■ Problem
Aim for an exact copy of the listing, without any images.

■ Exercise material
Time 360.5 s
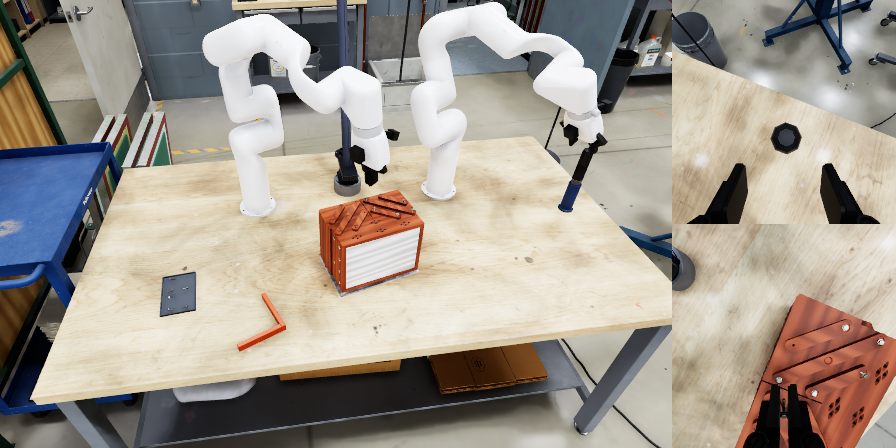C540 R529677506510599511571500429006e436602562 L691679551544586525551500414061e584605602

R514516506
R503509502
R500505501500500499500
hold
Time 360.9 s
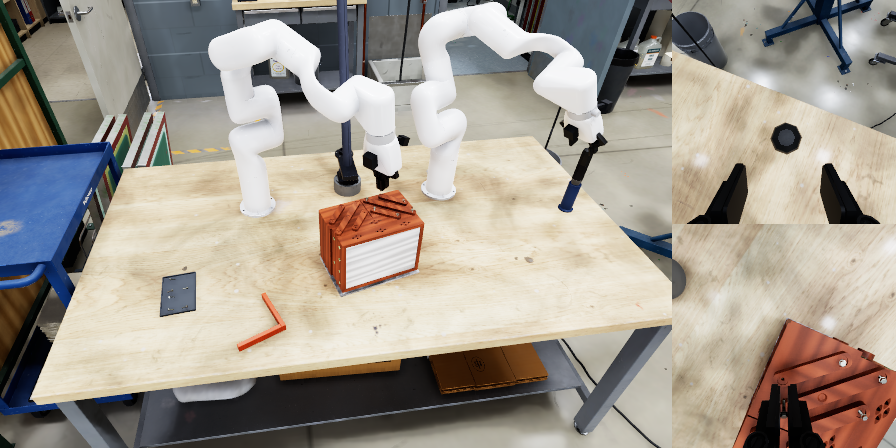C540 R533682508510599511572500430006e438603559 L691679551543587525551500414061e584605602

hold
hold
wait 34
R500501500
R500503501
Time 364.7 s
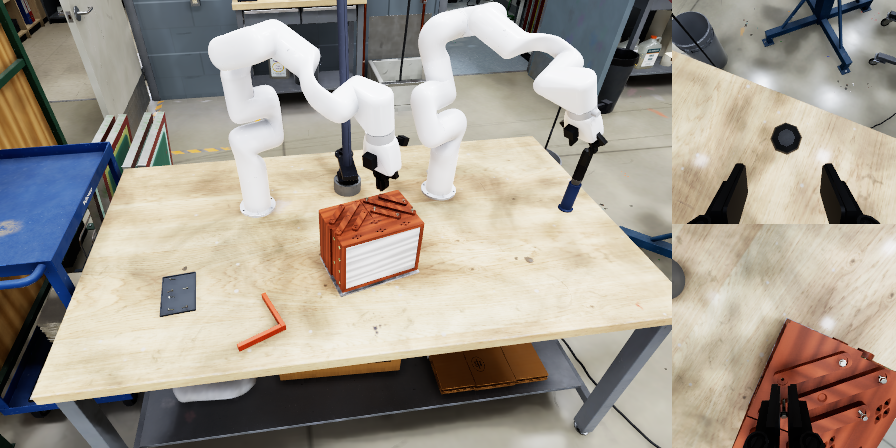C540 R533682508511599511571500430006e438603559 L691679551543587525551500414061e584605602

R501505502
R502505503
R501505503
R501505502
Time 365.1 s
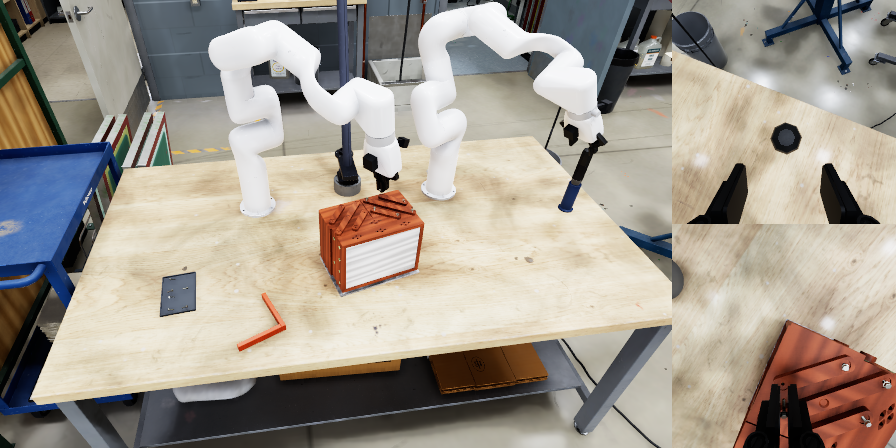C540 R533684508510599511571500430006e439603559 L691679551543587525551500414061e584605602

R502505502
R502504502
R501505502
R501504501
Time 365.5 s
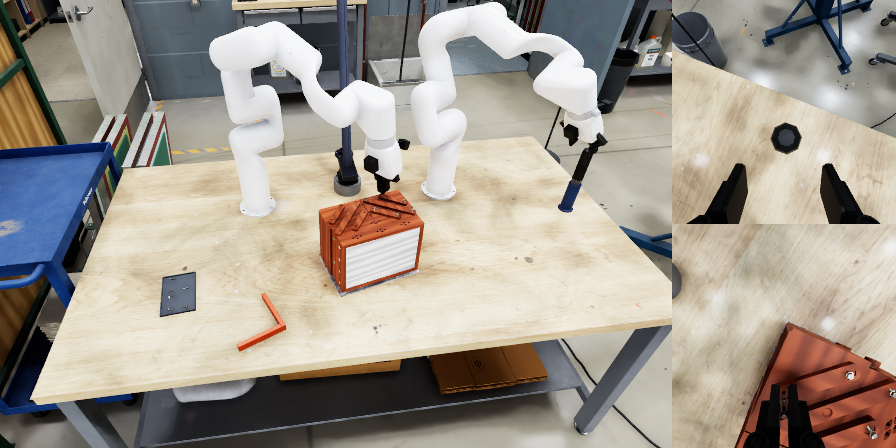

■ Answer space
Time 360.5 s
C540 R529677506510599511571500429006e436602562 L691679551544586525551500414061e584605602

R514516506
R503509502
R500505501500500499500
hold
Time 360.9 s
C540 R533682508510599511572500430006e438603559 L691679551543587525551500414061e584605602

hold
hold
wait 34
R500501500
R500503501
Time 364.7 s
C540 R533682508511599511571500430006e438603559 L691679551543587525551500414061e584605602

R501505502
R502505503
R501505503
R501505502
Time 365.1 s
C540 R533684508510599511571500430006e439603559 L691679551543587525551500414061e584605602

R502505502
R502504502
R501505502
R501504501
Time 365.5 s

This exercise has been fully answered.